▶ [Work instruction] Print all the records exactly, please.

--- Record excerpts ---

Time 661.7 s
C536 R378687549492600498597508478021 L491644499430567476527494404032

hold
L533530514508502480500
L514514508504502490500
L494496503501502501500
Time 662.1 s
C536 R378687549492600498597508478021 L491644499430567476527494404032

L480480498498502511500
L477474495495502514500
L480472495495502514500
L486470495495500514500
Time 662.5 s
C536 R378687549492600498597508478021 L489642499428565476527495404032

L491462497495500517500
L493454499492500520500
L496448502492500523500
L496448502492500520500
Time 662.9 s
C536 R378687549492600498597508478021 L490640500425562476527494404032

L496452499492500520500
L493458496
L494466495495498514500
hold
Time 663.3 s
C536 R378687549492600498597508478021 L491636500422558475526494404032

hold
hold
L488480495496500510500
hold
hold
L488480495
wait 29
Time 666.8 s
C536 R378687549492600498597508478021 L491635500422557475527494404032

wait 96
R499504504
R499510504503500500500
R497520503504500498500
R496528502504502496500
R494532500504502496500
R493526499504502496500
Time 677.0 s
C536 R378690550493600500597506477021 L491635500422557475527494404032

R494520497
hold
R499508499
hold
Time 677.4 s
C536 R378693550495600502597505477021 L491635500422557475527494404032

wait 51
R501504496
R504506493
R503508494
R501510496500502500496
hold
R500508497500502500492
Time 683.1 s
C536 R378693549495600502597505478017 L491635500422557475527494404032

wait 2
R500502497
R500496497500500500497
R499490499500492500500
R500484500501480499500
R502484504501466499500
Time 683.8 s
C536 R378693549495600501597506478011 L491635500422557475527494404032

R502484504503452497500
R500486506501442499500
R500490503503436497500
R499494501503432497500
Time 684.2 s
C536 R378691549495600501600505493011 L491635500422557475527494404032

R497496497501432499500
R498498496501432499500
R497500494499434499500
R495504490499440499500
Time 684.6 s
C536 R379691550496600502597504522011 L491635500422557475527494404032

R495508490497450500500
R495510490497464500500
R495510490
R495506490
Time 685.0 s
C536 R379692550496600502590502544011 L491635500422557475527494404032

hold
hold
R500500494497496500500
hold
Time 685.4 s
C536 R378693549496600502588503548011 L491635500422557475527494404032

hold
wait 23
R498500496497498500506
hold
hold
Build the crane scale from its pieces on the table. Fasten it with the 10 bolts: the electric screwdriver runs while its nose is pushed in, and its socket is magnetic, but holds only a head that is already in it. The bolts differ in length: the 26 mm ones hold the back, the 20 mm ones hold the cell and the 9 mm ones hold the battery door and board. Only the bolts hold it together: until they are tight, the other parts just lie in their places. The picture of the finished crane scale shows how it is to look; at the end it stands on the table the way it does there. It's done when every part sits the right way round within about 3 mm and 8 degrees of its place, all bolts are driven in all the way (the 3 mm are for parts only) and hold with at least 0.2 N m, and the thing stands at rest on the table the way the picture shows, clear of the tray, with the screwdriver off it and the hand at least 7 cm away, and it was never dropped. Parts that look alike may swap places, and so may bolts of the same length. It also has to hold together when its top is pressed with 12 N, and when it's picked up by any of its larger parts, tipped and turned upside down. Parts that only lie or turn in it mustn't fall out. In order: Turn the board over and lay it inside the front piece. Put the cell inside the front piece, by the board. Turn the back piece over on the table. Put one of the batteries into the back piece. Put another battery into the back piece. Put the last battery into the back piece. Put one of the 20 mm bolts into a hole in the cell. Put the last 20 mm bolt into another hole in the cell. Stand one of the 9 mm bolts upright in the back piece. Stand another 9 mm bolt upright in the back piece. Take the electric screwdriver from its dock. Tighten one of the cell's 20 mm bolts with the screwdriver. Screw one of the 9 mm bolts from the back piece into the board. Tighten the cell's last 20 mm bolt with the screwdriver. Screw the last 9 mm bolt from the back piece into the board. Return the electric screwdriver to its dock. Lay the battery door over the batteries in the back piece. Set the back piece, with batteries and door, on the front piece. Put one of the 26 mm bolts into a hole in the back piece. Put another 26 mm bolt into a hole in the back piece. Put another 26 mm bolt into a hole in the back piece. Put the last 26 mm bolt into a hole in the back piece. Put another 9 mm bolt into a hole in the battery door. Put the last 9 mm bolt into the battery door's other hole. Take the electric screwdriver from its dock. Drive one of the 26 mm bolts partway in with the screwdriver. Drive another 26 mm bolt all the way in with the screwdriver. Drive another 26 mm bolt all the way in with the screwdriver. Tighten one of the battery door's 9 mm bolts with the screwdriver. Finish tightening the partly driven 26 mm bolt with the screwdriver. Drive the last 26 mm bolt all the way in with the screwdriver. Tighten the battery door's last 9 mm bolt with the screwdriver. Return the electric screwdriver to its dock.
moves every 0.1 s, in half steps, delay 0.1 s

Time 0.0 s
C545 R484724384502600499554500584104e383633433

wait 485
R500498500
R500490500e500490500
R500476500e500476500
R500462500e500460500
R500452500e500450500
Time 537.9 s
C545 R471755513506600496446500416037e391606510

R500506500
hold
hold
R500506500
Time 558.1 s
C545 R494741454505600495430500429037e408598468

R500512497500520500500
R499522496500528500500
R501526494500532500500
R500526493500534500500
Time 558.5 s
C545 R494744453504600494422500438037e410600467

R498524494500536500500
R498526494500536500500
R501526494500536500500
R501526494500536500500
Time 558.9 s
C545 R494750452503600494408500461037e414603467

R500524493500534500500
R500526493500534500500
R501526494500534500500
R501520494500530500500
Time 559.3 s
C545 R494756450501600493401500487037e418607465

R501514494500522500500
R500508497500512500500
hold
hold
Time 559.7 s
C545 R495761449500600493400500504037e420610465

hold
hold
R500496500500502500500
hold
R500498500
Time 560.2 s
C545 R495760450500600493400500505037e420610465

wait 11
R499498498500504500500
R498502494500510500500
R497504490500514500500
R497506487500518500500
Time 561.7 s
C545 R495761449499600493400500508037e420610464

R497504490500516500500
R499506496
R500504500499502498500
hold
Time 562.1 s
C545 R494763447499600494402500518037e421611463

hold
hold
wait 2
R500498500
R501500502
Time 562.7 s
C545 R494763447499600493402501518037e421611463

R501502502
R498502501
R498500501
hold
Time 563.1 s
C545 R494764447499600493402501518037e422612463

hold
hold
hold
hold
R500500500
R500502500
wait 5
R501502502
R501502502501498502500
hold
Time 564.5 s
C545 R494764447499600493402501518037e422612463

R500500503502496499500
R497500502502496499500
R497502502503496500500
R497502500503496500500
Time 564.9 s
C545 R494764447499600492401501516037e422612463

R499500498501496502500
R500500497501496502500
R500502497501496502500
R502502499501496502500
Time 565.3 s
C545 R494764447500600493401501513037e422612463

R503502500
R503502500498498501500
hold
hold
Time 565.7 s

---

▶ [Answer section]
Time 661.7 s
C536 R378687549492600498597508478021 L491644499430567476527494404032

hold
L533530514508502480500
L514514508504502490500
L494496503501502501500
Time 662.1 s
C536 R378687549492600498597508478021 L491644499430567476527494404032

L480480498498502511500
L477474495495502514500
L480472495495502514500
L486470495495500514500
Time 662.5 s
C536 R378687549492600498597508478021 L489642499428565476527495404032

L491462497495500517500
L493454499492500520500
L496448502492500523500
L496448502492500520500
Time 662.9 s
C536 R378687549492600498597508478021 L490640500425562476527494404032

L496452499492500520500
L493458496
L494466495495498514500
hold
Time 663.3 s
C536 R378687549492600498597508478021 L491636500422558475526494404032

hold
hold
L488480495496500510500
hold
hold
L488480495
wait 29
Time 666.8 s
C536 R378687549492600498597508478021 L491635500422557475527494404032

wait 96
R499504504
R499510504503500500500
R497520503504500498500
R496528502504502496500
R494532500504502496500
R493526499504502496500
Time 677.0 s
C536 R378690550493600500597506477021 L491635500422557475527494404032

R494520497
hold
R499508499
hold
Time 677.4 s
C536 R378693550495600502597505477021 L491635500422557475527494404032

wait 51
R501504496
R504506493
R503508494
R501510496500502500496
hold
R500508497500502500492
Time 683.1 s
C536 R378693549495600502597505478017 L491635500422557475527494404032

wait 2
R500502497
R500496497500500500497
R499490499500492500500
R500484500501480499500
R502484504501466499500
Time 683.8 s
C536 R378693549495600501597506478011 L491635500422557475527494404032

R502484504503452497500
R500486506501442499500
R500490503503436497500
R499494501503432497500
Time 684.2 s
C536 R378691549495600501600505493011 L491635500422557475527494404032

R497496497501432499500
R498498496501432499500
R497500494499434499500
R495504490499440499500
Time 684.6 s
C536 R379691550496600502597504522011 L491635500422557475527494404032

R495508490497450500500
R495510490497464500500
R495510490
R495506490
Time 685.0 s
C536 R379692550496600502590502544011 L491635500422557475527494404032

hold
hold
R500500494497496500500
hold
Time 685.4 s
C536 R378693549496600502588503548011 L491635500422557475527494404032

hold
wait 23
R498500496497498500506
hold
hold
Build the crane scale from its pieces on the table. Fasten it with the 10 bolts: the electric screwdriver runs while its nose is pushed in, and its socket is magnetic, but holds only a head that is already in it. The bolts differ in length: the 26 mm ones hold the back, the 20 mm ones hold the cell and the 9 mm ones hold the battery door and board. Only the bolts hold it together: until they are tight, the other parts just lie in their places. The picture of the finished crane scale shows how it is to look; at the end it stands on the table the way it does there. It's done when every part sits the right way round within about 3 mm and 8 degrees of its place, all bolts are driven in all the way (the 3 mm are for parts only) and hold with at least 0.2 N m, and the thing stands at rest on the table the way the picture shows, clear of the tray, with the screwdriver off it and the hand at least 7 cm away, and it was never dropped. Parts that look alike may swap places, and so may bolts of the same length. It also has to hold together when its top is pressed with 12 N, and when it's picked up by any of its larger parts, tipped and turned upside down. Parts that only lie or turn in it mustn't fall out. In order: Turn the board over and lay it inside the front piece. Put the cell inside the front piece, by the board. Turn the back piece over on the table. Put one of the batteries into the back piece. Put another battery into the back piece. Put the last battery into the back piece. Put one of the 20 mm bolts into a hole in the cell. Put the last 20 mm bolt into another hole in the cell. Stand one of the 9 mm bolts upright in the back piece. Stand another 9 mm bolt upright in the back piece. Take the electric screwdriver from its dock. Tighten one of the cell's 20 mm bolts with the screwdriver. Screw one of the 9 mm bolts from the back piece into the board. Tighten the cell's last 20 mm bolt with the screwdriver. Screw the last 9 mm bolt from the back piece into the board. Return the electric screwdriver to its dock. Lay the battery door over the batteries in the back piece. Set the back piece, with batteries and door, on the front piece. Put one of the 26 mm bolts into a hole in the back piece. Put another 26 mm bolt into a hole in the back piece. Put another 26 mm bolt into a hole in the back piece. Put the last 26 mm bolt into a hole in the back piece. Put another 9 mm bolt into a hole in the battery door. Put the last 9 mm bolt into the battery door's other hole. Take the electric screwdriver from its dock. Drive one of the 26 mm bolts partway in with the screwdriver. Drive another 26 mm bolt all the way in with the screwdriver. Drive another 26 mm bolt all the way in with the screwdriver. Tighten one of the battery door's 9 mm bolts with the screwdriver. Finish tightening the partly driven 26 mm bolt with the screwdriver. Drive the last 26 mm bolt all the way in with the screwdriver. Tighten the battery door's last 9 mm bolt with the screwdriver. Return the electric screwdriver to its dock.
moves every 0.1 s, in half steps, delay 0.1 s

Time 0.0 s
C545 R484724384502600499554500584104e383633433

wait 485
R500498500
R500490500e500490500
R500476500e500476500
R500462500e500460500
R500452500e500450500
Time 537.9 s
C545 R471755513506600496446500416037e391606510

R500506500
hold
hold
R500506500
Time 558.1 s
C545 R494741454505600495430500429037e408598468

R500512497500520500500
R499522496500528500500
R501526494500532500500
R500526493500534500500
Time 558.5 s
C545 R494744453504600494422500438037e410600467

R498524494500536500500
R498526494500536500500
R501526494500536500500
R501526494500536500500
Time 558.9 s
C545 R494750452503600494408500461037e414603467

R500524493500534500500
R500526493500534500500
R501526494500534500500
R501520494500530500500
Time 559.3 s
C545 R494756450501600493401500487037e418607465

R501514494500522500500
R500508497500512500500
hold
hold
Time 559.7 s
C545 R495761449500600493400500504037e420610465

hold
hold
R500496500500502500500
hold
R500498500
Time 560.2 s
C545 R495760450500600493400500505037e420610465

wait 11
R499498498500504500500
R498502494500510500500
R497504490500514500500
R497506487500518500500
Time 561.7 s
C545 R495761449499600493400500508037e420610464

R497504490500516500500
R499506496
R500504500499502498500
hold
Time 562.1 s
C545 R494763447499600494402500518037e421611463

hold
hold
wait 2
R500498500
R501500502
Time 562.7 s
C545 R494763447499600493402501518037e421611463

R501502502
R498502501
R498500501
hold
Time 563.1 s
C545 R494764447499600493402501518037e422612463

hold
hold
hold
hold
R500500500
R500502500
wait 5
R501502502
R501502502501498502500
hold
Time 564.5 s
C545 R494764447499600493402501518037e422612463

R500500503502496499500
R497500502502496499500
R497502502503496500500
R497502500503496500500
Time 564.9 s
C545 R494764447499600492401501516037e422612463

R499500498501496502500
R500500497501496502500
R500502497501496502500
R502502499501496502500
Time 565.3 s
C545 R494764447500600493401501513037e422612463

R503502500
R503502500498498501500
hold
hold
Time 565.7 s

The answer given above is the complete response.